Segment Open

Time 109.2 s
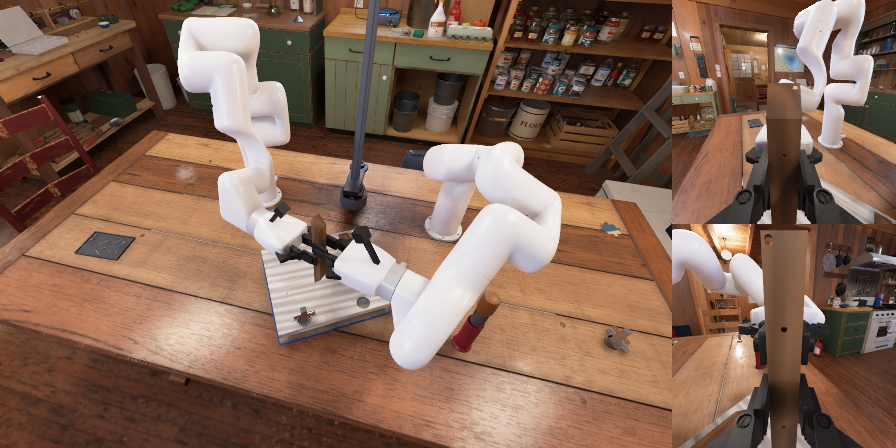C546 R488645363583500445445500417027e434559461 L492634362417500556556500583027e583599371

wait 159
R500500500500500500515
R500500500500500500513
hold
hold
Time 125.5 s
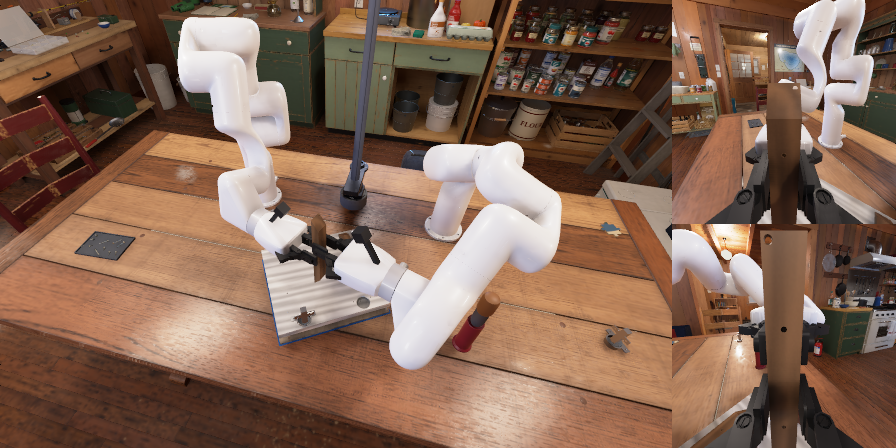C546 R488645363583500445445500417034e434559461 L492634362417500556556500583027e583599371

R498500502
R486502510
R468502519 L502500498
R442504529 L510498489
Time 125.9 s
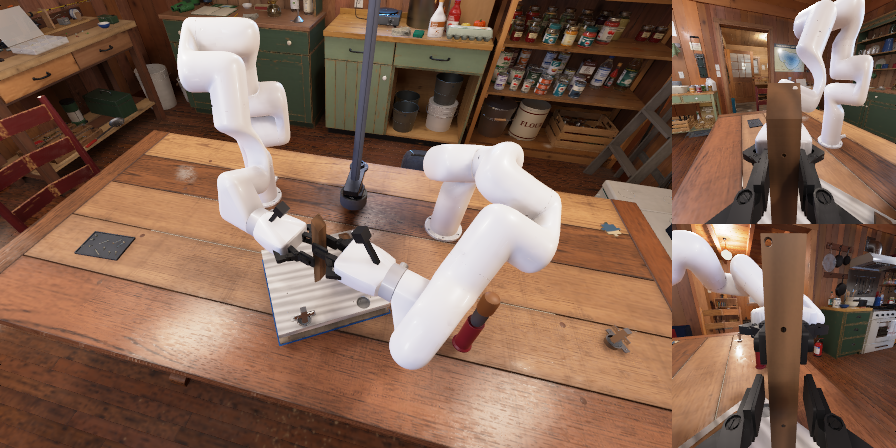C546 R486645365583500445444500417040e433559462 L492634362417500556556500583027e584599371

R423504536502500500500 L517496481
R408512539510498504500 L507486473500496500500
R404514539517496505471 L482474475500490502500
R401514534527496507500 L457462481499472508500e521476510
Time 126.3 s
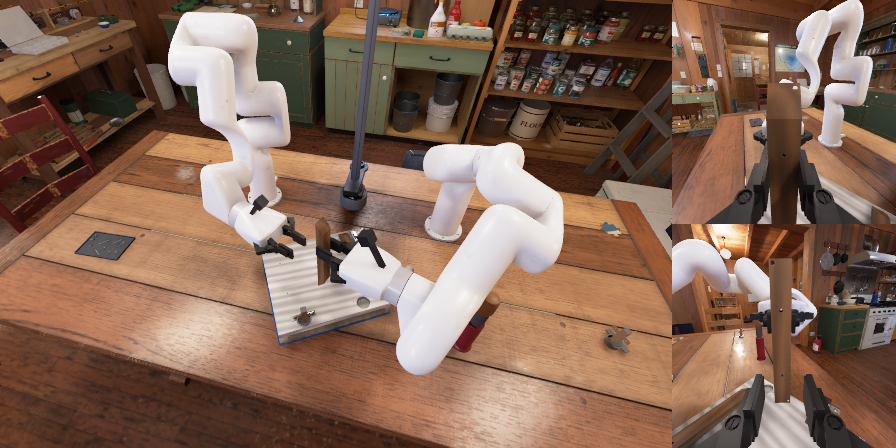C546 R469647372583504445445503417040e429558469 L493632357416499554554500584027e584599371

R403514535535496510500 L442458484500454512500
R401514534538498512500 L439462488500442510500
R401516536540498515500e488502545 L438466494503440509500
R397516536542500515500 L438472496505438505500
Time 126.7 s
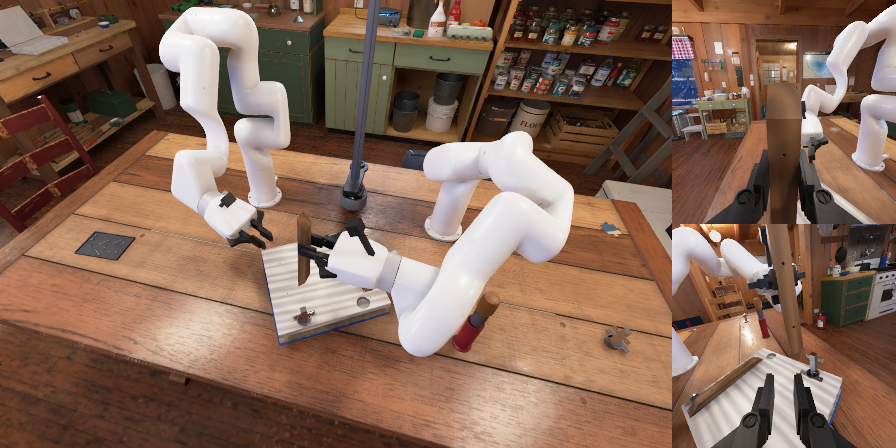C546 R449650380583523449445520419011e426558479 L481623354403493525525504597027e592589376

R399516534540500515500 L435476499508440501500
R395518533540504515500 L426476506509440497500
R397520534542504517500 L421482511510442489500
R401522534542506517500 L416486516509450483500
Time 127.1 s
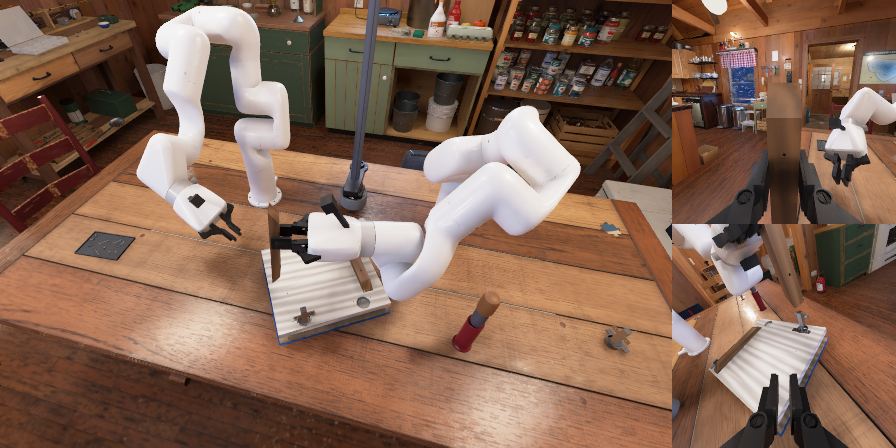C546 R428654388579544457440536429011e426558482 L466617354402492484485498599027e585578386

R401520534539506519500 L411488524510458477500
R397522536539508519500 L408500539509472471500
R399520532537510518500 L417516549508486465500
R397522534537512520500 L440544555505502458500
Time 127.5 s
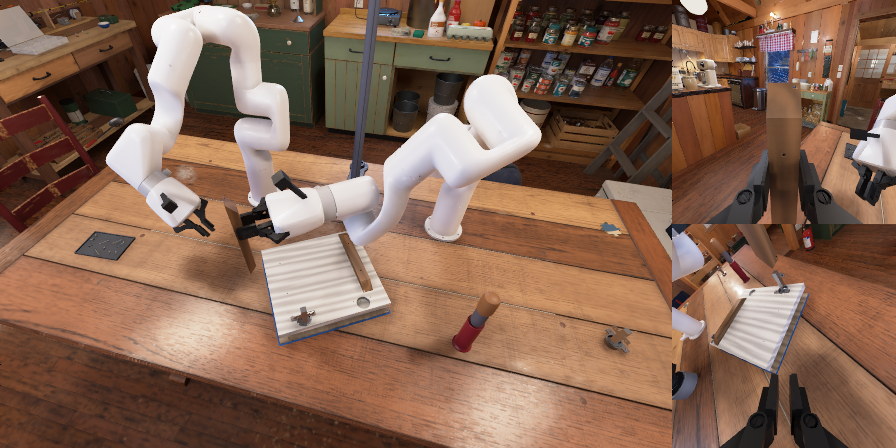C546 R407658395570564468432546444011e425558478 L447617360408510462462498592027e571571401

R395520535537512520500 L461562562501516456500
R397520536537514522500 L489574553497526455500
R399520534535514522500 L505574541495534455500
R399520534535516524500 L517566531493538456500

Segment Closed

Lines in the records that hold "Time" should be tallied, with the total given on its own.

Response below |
7